Die Dokumente legen der "Times" zufolge nahe, dass Eli Lilly bereits ab 1999 einen Absatzeinbruch befürchtete, falls die Risiken offen angesprochen werden sollten. Allein im vergangenen Jahr brachte Zyprexa dem Konzern Erlöse in Höhe von 4,2 Milliarden Dollar ein. Das Medikament, das weltweit etwa zwei Millionen Menschen nehmen, ist damit Eli Lillys mit Abstand größter Umsatzbringer.

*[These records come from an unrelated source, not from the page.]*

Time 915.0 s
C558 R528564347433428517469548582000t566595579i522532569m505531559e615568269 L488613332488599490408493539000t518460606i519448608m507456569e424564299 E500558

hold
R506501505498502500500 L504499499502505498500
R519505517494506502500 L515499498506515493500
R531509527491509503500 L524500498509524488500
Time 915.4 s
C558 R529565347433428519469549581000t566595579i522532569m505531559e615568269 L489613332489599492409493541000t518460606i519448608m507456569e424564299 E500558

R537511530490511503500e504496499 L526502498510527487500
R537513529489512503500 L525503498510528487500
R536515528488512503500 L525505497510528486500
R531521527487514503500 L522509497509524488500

Das Unternehmen wies in einer schriftlichen Stellungnahme zu den Dokumenten den Vorwurf zurück, dass durch Zyprexa eher Diabetes verursacht werden könne als durch die Einnahme anderer verbreiteter Schizophrenie-Mittel. Eli Lilly betonte ferner, dass Zyprexa ein sicheres Medikament sei. Die in dem Bericht zitierten Dokumente seien aus dem Zusammenhang gerissen. Zudem sei ihre Veröffentlichung illegal. Unterm Strich gebe es keinen wissenschaftlichen Beweis dafür, dass Zyprexa Diabetes verursache, teilte der Konzern der "Times" mit.

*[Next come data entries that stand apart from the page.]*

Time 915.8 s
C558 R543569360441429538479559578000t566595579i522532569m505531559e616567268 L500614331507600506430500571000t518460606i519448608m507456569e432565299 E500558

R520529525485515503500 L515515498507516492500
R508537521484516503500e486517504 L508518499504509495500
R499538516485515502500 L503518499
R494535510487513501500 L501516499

Die Probleme mit Zyprexa sind seit längerem bekannt. Hier einige weitere Informationen dazu vom American Friends Service Committee:
Zyprexa: Ein Rezept für Diabetes, Krankheit und frühen Tod
In der Zyprexa-Gruppe gab es 20 Todesfälle, darunter 12 Selbstmorde. Es ist skandalös, dass die wissenschaftliche Literatur diese Todesfälle jedoch gar nicht erwähnt. Auch in den Berichten über Ergebnisse aus Studien zu anderen Atypischen Neuroleptika wurden Todesfälle verschwiegen. Die Zulassung dieser Medikamente durch die amerikanische Arzneimittelbehörde Federal Drug Association (FDA) ist empörend, denn diese Todesfälle traten in den Studien schon nach sehr kurzer Zeit auf.

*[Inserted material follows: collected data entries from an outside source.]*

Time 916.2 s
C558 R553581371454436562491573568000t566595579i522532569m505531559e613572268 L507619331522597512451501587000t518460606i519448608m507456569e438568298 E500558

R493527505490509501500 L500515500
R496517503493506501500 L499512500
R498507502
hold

Am 8. Juni 2005 gab das Pharmaunternehmen Eli Lilly & Co. bekannt, man habe sich auf 690 Millionen Dollar Schadensersatz geeinigt zur Beilegung von rund 8000 Klagen vor Gericht, eingereicht von Menschen, die bei der Einnahme des Neuroleptikums Zyprexa Gewichtszunahme, Diabetes, andere Stoffwechselstörungen und Todesfälle beobachtet hatten.
Zyprexa, Lillys meistverkauftes Medikament, wird zur Behandlung von Schizophrenie und zur kurzzeitigen Therapie manischer Phasen bei einer bipolaren Störung eingesetzt. 2500 weitere Kläger weigerten sich, der Einigung mit Lilly zuzustimmen, vermutlich, weil sie den Betrag, den jeder Kläger erhalten sollte, durchschnittlich 62.500 Dollar, für zu gering hielten als Entschädigung für die durch Zyprexa erlittenen Schmerzen und Qualen.
Am 21. Juli veröffentlichte Eli Lilly seine Bilanz für das zweite Quartal 2005, aus der hervorging, dass man zur Deckung der aus diesen Klagen erwachsenen Verbindlichkeiten 1,07 Milliarden Dollar bereitgestellt hatte, 380 Millionen Dollar mehr als der Betrag, auf den man sich mit den Klägern geeinigt hatte. Diese zusätzliche Summe war zur Deckung der Verbindlichkeiten und Anwaltskosten aus jenen 2500 Klagen gedacht, wo es zu keiner Einigung gekommen war [Bericht auf Forbes.com, Ausgabe 21.7.2005]. Da die Meldungen über die außergerichtliche Einigung möglicherweise zu weiteren Schadensersatzklagen führen, kann es durchaus sein, dass Eli Lilly mehr Geld aufwenden muss, als diese vorgesehenen 1,07 Milliarden Dollar.
Seit seiner Markteinführung 1996 haben Eli Lilly zufolge etwa 17 Millionen Menschen in 86 Ländern Zyprexa eingenommen. Es ist zwar nicht möglich, die genaue Zahl der Opfer des Medikaments zu ermitteln, doch lässt sich mit Gewissheit sagen, dass Zyprexa bei Millionen von Patienten zu Diabetes und anderen Krankheiten geführt hat, und dass Zehntausende daran gestorben sind oder vorzeitig sterben werden.